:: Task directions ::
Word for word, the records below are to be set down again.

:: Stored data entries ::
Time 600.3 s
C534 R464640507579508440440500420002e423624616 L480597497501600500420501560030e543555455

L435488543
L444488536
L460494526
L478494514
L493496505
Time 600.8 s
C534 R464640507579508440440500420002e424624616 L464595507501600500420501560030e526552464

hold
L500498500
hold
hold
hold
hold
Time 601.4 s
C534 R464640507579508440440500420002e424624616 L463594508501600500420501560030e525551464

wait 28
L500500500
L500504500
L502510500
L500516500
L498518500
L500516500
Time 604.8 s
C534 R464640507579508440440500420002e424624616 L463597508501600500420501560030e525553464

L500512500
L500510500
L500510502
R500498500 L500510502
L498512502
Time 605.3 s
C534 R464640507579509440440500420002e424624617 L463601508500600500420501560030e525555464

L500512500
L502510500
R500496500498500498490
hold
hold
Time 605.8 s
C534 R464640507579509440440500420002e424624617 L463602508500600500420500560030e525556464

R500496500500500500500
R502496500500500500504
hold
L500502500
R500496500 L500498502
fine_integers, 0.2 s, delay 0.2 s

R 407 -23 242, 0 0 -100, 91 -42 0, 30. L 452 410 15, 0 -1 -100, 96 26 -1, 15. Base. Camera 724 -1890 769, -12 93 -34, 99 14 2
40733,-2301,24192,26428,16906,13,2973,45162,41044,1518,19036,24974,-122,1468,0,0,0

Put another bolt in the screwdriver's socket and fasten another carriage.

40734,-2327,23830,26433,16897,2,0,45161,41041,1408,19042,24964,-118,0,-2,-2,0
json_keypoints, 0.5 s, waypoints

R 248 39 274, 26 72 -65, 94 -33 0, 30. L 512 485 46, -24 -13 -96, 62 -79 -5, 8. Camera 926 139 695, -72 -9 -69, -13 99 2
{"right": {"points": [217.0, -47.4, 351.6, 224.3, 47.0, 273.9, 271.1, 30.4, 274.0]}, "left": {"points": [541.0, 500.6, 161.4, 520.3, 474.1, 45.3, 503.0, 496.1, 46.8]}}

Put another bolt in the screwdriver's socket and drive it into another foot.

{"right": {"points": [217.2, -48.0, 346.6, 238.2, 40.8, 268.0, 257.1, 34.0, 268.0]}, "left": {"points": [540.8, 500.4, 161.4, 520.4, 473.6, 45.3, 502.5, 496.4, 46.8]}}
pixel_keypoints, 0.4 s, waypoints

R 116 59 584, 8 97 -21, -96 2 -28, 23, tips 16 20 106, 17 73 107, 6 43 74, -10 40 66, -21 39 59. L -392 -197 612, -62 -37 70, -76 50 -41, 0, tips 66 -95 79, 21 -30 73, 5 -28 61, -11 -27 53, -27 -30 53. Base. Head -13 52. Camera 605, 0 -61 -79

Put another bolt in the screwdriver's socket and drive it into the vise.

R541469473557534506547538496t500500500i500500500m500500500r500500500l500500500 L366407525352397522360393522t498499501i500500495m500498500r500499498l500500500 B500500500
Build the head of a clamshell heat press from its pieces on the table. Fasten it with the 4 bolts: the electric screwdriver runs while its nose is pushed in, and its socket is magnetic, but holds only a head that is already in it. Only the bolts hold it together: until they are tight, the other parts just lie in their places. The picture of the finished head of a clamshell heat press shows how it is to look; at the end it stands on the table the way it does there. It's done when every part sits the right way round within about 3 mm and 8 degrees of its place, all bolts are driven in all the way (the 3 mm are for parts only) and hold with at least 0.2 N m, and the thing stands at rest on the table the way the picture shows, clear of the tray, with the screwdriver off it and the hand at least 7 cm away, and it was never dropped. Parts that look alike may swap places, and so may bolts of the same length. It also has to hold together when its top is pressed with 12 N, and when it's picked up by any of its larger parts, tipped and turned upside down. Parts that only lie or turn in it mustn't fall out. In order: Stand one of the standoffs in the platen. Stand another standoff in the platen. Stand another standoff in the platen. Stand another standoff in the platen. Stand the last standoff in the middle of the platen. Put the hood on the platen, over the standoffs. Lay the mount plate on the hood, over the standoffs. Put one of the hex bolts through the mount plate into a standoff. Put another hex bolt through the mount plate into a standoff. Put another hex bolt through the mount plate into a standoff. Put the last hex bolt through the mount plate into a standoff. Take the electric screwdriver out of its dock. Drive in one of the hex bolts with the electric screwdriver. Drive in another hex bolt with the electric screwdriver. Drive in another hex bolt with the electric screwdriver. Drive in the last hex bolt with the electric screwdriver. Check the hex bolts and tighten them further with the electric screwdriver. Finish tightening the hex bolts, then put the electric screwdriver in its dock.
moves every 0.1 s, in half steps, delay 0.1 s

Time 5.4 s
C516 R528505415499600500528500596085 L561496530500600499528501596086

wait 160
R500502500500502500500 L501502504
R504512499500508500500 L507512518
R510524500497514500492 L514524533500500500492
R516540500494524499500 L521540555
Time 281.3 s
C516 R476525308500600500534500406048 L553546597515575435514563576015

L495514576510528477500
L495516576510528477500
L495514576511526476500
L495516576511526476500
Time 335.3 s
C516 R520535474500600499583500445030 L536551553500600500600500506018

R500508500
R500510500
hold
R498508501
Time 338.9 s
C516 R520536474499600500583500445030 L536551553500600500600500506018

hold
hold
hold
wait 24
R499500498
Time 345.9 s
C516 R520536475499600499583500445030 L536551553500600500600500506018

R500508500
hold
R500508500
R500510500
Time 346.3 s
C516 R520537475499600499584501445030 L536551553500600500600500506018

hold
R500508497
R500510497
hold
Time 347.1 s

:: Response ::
Time 600.3 s
C534 R464640507579508440440500420002e423624616 L480597497501600500420501560030e543555455

L435488543
L444488536
L460494526
L478494514
L493496505
Time 600.8 s
C534 R464640507579508440440500420002e424624616 L464595507501600500420501560030e526552464

hold
L500498500
hold
hold
hold
hold
Time 601.4 s
C534 R464640507579508440440500420002e424624616 L463594508501600500420501560030e525551464

wait 28
L500500500
L500504500
L502510500
L500516500
L498518500
L500516500
Time 604.8 s
C534 R464640507579508440440500420002e424624616 L463597508501600500420501560030e525553464

L500512500
L500510500
L500510502
R500498500 L500510502
L498512502
Time 605.3 s
C534 R464640507579509440440500420002e424624617 L463601508500600500420501560030e525555464

L500512500
L502510500
R500496500498500498490
hold
hold
Time 605.8 s
C534 R464640507579509440440500420002e424624617 L463602508500600500420500560030e525556464

R500496500500500500500
R502496500500500500504
hold
L500502500
R500496500 L500498502
fine_integers, 0.2 s, delay 0.2 s

R 407 -23 242, 0 0 -100, 91 -42 0, 30. L 452 410 15, 0 -1 -100, 96 26 -1, 15. Base. Camera 724 -1890 769, -12 93 -34, 99 14 2
40733,-2301,24192,26428,16906,13,2973,45162,41044,1518,19036,24974,-122,1468,0,0,0

Put another bolt in the screwdriver's socket and fasten another carriage.

40734,-2327,23830,26433,16897,2,0,45161,41041,1408,19042,24964,-118,0,-2,-2,0
json_keypoints, 0.5 s, waypoints

R 248 39 274, 26 72 -65, 94 -33 0, 30. L 512 485 46, -24 -13 -96, 62 -79 -5, 8. Camera 926 139 695, -72 -9 -69, -13 99 2
{"right": {"points": [217.0, -47.4, 351.6, 224.3, 47.0, 273.9, 271.1, 30.4, 274.0]}, "left": {"points": [541.0, 500.6, 161.4, 520.3, 474.1, 45.3, 503.0, 496.1, 46.8]}}

Put another bolt in the screwdriver's socket and drive it into another foot.

{"right": {"points": [217.2, -48.0, 346.6, 238.2, 40.8, 268.0, 257.1, 34.0, 268.0]}, "left": {"points": [540.8, 500.4, 161.4, 520.4, 473.6, 45.3, 502.5, 496.4, 46.8]}}
pixel_keypoints, 0.4 s, waypoints

R 116 59 584, 8 97 -21, -96 2 -28, 23, tips 16 20 106, 17 73 107, 6 43 74, -10 40 66, -21 39 59. L -392 -197 612, -62 -37 70, -76 50 -41, 0, tips 66 -95 79, 21 -30 73, 5 -28 61, -11 -27 53, -27 -30 53. Base. Head -13 52. Camera 605, 0 -61 -79

Put another bolt in the screwdriver's socket and drive it into the vise.

R541469473557534506547538496t500500500i500500500m500500500r500500500l500500500 L366407525352397522360393522t498499501i500500495m500498500r500499498l500500500 B500500500
Build the head of a clamshell heat press from its pieces on the table. Fasten it with the 4 bolts: the electric screwdriver runs while its nose is pushed in, and its socket is magnetic, but holds only a head that is already in it. Only the bolts hold it together: until they are tight, the other parts just lie in their places. The picture of the finished head of a clamshell heat press shows how it is to look; at the end it stands on the table the way it does there. It's done when every part sits the right way round within about 3 mm and 8 degrees of its place, all bolts are driven in all the way (the 3 mm are for parts only) and hold with at least 0.2 N m, and the thing stands at rest on the table the way the picture shows, clear of the tray, with the screwdriver off it and the hand at least 7 cm away, and it was never dropped. Parts that look alike may swap places, and so may bolts of the same length. It also has to hold together when its top is pressed with 12 N, and when it's picked up by any of its larger parts, tipped and turned upside down. Parts that only lie or turn in it mustn't fall out. In order: Stand one of the standoffs in the platen. Stand another standoff in the platen. Stand another standoff in the platen. Stand another standoff in the platen. Stand the last standoff in the middle of the platen. Put the hood on the platen, over the standoffs. Lay the mount plate on the hood, over the standoffs. Put one of the hex bolts through the mount plate into a standoff. Put another hex bolt through the mount plate into a standoff. Put another hex bolt through the mount plate into a standoff. Put the last hex bolt through the mount plate into a standoff. Take the electric screwdriver out of its dock. Drive in one of the hex bolts with the electric screwdriver. Drive in another hex bolt with the electric screwdriver. Drive in another hex bolt with the electric screwdriver. Drive in the last hex bolt with the electric screwdriver. Check the hex bolts and tighten them further with the electric screwdriver. Finish tightening the hex bolts, then put the electric screwdriver in its dock.
moves every 0.1 s, in half steps, delay 0.1 s

Time 5.4 s
C516 R528505415499600500528500596085 L561496530500600499528501596086

wait 160
R500502500500502500500 L501502504
R504512499500508500500 L507512518
R510524500497514500492 L514524533500500500492
R516540500494524499500 L521540555
Time 281.3 s
C516 R476525308500600500534500406048 L553546597515575435514563576015

L495514576510528477500
L495516576510528477500
L495514576511526476500
L495516576511526476500
Time 335.3 s
C516 R520535474500600499583500445030 L536551553500600500600500506018

R500508500
R500510500
hold
R498508501
Time 338.9 s
C516 R520536474499600500583500445030 L536551553500600500600500506018

hold
hold
hold
wait 24
R499500498
Time 345.9 s
C516 R520536475499600499583500445030 L536551553500600500600500506018

R500508500
hold
R500508500
R500510500
Time 346.3 s
C516 R520537475499600499584501445030 L536551553500600500600500506018

hold
R500508497
R500510497
hold
Time 347.1 s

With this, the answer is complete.